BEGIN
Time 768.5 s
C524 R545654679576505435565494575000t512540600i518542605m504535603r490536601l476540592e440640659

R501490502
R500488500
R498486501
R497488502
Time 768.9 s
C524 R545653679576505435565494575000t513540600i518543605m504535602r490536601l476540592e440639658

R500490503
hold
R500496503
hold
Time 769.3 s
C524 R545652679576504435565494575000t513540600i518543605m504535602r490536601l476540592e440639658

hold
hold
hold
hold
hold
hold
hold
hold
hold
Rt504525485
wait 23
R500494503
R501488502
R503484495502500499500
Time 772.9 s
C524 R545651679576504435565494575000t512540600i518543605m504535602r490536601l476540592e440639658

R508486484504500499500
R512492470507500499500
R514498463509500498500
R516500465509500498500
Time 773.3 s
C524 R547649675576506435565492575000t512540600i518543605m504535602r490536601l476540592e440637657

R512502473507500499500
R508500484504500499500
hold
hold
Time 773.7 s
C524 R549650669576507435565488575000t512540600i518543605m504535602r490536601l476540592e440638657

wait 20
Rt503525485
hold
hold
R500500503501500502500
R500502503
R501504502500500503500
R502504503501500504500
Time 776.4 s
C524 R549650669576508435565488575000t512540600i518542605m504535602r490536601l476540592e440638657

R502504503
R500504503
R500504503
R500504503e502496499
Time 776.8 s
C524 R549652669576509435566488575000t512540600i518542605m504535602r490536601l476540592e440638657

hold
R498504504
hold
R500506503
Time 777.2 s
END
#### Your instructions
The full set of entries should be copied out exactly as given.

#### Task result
Time 768.5 s
C524 R545654679576505435565494575000t512540600i518542605m504535603r490536601l476540592e440640659

R501490502
R500488500
R498486501
R497488502
Time 768.9 s
C524 R545653679576505435565494575000t513540600i518543605m504535602r490536601l476540592e440639658

R500490503
hold
R500496503
hold
Time 769.3 s
C524 R545652679576504435565494575000t513540600i518543605m504535602r490536601l476540592e440639658

hold
hold
hold
hold
hold
hold
hold
hold
hold
Rt504525485
wait 23
R500494503
R501488502
R503484495502500499500
Time 772.9 s
C524 R545651679576504435565494575000t512540600i518543605m504535602r490536601l476540592e440639658

R508486484504500499500
R512492470507500499500
R514498463509500498500
R516500465509500498500
Time 773.3 s
C524 R547649675576506435565492575000t512540600i518543605m504535602r490536601l476540592e440637657

R512502473507500499500
R508500484504500499500
hold
hold
Time 773.7 s
C524 R549650669576507435565488575000t512540600i518543605m504535602r490536601l476540592e440638657

wait 20
Rt503525485
hold
hold
R500500503501500502500
R500502503
R501504502500500503500
R502504503501500504500
Time 776.4 s
C524 R549650669576508435565488575000t512540600i518542605m504535602r490536601l476540592e440638657

R502504503
R500504503
R500504503
R500504503e502496499
Time 776.8 s
C524 R549652669576509435566488575000t512540600i518542605m504535602r490536601l476540592e440638657

hold
R498504504
hold
R500506503
Time 777.2 s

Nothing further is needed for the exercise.